蒙古人?是忽必烈手下,还是辽阳过来的人?
还有哪些势力,会想要杀了自己的?
或是一心一意想杀王佺?
王栖梧,越想越是头大。
他虽然怕死,其实并不是一个愚蠢之人,只是身处危险之地,却无论如何也集中不起自己的精神来。
其他人看着王栖梧模样,却是神色各异。
王建禾脸现痛惜之色,戴枫则是满脸担忧。
而从安迪眼神之中,一闪而逝的却是一丝鄙夷。
六月底的石沟村,虽然凉风不断,但是营帐之中,依然闷热难耐。
王栖梧步出营寨,站在营帐之前,呆呆地看着半天空中的那勾细月。
耳边一些细细的议论声,把王栖梧的视线扯回营寨之中。
王佺的几个护卫,正在低声地交谈着什么。

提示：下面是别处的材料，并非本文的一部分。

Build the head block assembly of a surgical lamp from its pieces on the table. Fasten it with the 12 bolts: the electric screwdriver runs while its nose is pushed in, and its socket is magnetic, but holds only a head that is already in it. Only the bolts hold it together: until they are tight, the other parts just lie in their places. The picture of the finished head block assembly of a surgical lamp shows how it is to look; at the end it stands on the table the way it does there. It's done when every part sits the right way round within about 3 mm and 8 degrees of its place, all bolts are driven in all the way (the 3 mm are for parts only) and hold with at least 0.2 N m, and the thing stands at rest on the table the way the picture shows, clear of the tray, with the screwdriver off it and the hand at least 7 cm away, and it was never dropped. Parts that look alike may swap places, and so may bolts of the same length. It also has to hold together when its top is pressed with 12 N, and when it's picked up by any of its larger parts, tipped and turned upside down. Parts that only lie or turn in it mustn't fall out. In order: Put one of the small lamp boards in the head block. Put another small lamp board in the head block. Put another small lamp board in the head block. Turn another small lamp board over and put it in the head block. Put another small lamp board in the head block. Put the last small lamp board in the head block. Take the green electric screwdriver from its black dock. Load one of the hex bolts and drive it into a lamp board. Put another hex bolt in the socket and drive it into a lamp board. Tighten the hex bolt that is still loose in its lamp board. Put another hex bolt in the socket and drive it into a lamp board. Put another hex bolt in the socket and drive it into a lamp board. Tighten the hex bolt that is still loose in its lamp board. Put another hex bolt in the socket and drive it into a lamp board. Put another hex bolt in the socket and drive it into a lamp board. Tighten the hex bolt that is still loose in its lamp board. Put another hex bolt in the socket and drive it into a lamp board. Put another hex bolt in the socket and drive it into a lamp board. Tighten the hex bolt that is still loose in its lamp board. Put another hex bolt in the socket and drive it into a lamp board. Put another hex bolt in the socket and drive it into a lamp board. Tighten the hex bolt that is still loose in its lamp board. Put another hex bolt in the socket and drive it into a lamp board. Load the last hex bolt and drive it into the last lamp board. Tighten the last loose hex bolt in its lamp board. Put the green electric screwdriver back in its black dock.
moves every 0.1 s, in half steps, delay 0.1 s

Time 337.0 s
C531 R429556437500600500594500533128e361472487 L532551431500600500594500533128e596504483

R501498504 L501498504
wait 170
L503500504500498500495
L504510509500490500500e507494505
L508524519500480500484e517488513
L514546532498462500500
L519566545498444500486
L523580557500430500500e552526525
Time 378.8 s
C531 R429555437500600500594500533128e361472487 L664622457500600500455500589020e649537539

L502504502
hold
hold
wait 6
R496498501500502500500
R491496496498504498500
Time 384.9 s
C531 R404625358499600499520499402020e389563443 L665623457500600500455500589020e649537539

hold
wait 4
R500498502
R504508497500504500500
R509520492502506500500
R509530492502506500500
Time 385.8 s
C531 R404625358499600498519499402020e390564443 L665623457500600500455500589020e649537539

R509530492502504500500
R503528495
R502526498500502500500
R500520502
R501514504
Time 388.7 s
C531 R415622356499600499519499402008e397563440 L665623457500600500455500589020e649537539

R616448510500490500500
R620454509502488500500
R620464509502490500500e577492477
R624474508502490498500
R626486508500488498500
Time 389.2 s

看到缓行而来的王栖梧,齐齐地住了口。
这两天心思紊乱之际,也没与王佺见面,也不知道他一直躲在自己的营帐中做些什么。
然而,看到那些护卫木然的目光,王栖梧不自禁地又停下了脚步,转身进入自己的营帐之中。
当夜无话。
直到凌晨,王栖梧才勉勉强强睡着。但是,眼睛刚闭上,就被寨外的一阵阵哭喊声吵醒。
“不好了!”王建禾连滚带爬地冲入帐中。
王栖梧无奈地仰起身,轻轻地捶着自己的额头。
“司长,不好了!”清晨的阳光,透过营帐,映出王建禾一脸的张惶,让王栖梧心头,不由地生出一股极度的厌烦之情。
“那些贼人,挟持着全村的人,要求……要求……”
王栖梧心头一紧,猛地从床榻上站起,问道:“要求什么?”
“要求司长,单独前去与他们见一次面……”
王栖梧脑中一阵眩晕,石沟村的村民,自己怎么会把这些人给忘了?
戴枫眉头深锁,安迪脸上却看不出任何的波动,只是看着王栖梧的眼神中,依旧带着一些异样。
在王建禾的搀扶之下,王栖梧勉强地在寨墙之后站定,往外看去。
全村的老少大概都在这了,密密地被捆成一窝,堆在距离营寨五六百米之外。
在这窝人之前,还有十个村民,被摁着跪向营寨,每个人眼中都露出惊慌之色。